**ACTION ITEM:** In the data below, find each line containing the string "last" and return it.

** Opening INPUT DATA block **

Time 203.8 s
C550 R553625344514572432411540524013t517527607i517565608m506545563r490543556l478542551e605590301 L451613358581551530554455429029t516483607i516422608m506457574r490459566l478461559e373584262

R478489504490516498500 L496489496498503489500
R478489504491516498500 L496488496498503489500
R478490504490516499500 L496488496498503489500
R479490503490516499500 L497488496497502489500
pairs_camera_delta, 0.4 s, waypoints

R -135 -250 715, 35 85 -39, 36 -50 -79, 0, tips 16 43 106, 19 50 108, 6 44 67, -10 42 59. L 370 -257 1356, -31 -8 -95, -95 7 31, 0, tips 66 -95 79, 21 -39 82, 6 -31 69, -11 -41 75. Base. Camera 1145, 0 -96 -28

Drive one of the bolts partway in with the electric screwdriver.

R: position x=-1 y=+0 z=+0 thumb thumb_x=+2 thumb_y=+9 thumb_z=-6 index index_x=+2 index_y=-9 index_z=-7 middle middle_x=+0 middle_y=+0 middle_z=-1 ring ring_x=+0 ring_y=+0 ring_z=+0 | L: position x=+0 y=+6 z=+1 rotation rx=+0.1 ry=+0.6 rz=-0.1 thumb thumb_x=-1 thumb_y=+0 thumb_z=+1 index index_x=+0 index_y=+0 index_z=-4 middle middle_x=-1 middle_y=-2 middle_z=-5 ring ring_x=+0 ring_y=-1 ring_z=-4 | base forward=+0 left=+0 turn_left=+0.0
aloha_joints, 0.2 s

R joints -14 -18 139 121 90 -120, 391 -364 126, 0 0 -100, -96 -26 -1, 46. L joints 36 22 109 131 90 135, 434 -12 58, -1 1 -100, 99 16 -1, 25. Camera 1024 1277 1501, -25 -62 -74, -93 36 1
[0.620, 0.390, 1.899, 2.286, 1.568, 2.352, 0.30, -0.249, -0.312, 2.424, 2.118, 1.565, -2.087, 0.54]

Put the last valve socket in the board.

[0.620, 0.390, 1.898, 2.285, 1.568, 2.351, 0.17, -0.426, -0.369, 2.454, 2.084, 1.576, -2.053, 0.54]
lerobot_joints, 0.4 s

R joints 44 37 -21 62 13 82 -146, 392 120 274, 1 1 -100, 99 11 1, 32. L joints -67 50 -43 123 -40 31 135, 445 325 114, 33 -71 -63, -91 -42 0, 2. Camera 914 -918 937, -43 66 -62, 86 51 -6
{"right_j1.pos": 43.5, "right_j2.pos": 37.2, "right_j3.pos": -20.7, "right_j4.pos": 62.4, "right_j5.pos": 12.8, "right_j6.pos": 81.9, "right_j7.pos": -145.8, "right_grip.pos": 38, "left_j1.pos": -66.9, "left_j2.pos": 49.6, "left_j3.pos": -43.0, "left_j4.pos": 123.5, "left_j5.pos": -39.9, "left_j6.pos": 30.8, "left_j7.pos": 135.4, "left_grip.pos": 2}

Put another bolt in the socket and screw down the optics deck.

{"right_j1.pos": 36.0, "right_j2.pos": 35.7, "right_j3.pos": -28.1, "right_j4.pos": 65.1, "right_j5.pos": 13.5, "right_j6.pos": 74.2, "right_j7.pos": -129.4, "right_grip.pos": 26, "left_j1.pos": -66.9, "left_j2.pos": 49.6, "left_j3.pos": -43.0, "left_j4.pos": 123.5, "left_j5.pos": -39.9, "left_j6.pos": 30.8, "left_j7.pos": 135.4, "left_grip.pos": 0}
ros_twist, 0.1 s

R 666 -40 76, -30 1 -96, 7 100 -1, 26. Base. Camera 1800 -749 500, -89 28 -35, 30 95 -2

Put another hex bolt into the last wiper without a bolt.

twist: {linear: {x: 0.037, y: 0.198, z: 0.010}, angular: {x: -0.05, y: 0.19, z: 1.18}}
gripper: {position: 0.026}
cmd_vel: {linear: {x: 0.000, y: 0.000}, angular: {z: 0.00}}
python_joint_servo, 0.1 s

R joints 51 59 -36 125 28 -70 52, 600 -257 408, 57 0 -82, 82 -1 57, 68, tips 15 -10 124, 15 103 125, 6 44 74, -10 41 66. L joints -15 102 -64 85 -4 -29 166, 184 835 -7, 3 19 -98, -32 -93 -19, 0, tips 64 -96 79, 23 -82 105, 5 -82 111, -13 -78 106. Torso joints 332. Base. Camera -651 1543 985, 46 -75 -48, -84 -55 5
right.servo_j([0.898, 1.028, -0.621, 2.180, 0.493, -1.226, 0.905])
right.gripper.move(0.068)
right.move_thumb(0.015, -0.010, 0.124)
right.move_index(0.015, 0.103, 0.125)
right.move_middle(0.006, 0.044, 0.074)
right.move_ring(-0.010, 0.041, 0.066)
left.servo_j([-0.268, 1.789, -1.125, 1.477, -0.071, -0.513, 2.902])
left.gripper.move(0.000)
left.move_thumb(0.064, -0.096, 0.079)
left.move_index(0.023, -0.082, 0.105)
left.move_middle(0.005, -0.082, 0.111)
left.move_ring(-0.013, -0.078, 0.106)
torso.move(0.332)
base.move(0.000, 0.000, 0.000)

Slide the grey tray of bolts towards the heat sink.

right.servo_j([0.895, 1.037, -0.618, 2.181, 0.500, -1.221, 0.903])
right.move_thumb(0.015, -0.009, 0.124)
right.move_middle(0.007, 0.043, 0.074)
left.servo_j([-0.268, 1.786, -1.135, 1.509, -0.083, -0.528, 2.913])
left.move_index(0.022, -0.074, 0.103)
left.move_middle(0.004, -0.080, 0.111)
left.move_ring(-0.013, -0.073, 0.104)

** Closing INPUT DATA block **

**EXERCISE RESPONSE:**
Put the last valve socket in the board.
Put another hex bolt into the last wiper without a bolt.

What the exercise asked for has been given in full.